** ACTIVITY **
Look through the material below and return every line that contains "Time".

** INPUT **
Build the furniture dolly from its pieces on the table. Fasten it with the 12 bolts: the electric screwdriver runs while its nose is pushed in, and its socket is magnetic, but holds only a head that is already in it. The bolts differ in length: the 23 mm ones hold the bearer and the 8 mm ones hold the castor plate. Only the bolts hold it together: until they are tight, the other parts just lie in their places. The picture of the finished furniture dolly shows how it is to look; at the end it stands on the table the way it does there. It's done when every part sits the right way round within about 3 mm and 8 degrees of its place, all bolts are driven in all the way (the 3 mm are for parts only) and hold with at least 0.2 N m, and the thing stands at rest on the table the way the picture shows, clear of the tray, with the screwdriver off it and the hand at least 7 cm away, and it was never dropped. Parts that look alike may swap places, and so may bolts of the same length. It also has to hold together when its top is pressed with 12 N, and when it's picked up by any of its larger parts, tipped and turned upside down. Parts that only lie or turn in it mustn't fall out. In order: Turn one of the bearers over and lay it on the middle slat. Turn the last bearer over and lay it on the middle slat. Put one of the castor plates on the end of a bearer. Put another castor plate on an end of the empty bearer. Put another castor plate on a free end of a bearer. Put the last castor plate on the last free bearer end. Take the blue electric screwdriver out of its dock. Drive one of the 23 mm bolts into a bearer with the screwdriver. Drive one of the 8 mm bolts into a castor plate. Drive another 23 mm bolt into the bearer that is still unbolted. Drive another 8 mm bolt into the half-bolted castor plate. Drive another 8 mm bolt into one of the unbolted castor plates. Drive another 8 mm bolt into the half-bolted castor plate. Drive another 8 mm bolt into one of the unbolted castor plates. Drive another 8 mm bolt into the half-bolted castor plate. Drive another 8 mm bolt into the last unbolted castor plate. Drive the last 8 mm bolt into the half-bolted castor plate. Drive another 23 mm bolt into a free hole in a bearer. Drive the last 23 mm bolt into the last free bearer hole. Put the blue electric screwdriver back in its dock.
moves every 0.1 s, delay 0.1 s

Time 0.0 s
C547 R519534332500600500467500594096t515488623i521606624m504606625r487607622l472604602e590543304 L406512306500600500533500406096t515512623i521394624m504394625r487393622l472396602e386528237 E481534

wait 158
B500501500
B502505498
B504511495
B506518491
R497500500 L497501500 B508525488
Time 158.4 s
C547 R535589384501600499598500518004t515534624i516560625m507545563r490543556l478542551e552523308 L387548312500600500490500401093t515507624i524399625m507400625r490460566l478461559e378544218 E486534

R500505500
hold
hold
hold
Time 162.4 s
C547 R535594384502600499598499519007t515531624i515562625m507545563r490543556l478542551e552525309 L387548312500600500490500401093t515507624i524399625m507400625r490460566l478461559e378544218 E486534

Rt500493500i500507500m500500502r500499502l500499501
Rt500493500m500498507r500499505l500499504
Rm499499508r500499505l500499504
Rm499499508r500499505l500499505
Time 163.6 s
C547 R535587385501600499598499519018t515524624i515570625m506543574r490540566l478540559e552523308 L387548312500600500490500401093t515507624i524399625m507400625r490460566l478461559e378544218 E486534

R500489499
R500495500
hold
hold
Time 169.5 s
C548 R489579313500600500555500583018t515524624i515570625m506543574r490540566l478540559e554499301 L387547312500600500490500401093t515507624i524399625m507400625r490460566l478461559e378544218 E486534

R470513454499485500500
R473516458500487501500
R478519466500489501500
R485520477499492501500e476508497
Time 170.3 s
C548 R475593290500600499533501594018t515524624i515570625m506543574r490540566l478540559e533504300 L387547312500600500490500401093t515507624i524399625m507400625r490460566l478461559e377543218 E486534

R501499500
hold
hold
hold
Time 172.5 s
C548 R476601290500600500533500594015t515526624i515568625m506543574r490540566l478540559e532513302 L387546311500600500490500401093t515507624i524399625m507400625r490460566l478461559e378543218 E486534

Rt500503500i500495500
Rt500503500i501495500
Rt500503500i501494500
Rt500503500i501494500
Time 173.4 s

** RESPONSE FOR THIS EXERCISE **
Time 0.0 s
Time 158.4 s
Time 162.4 s
Time 163.6 s
Time 169.5 s
Time 170.3 s
Time 172.5 s
Time 173.4 s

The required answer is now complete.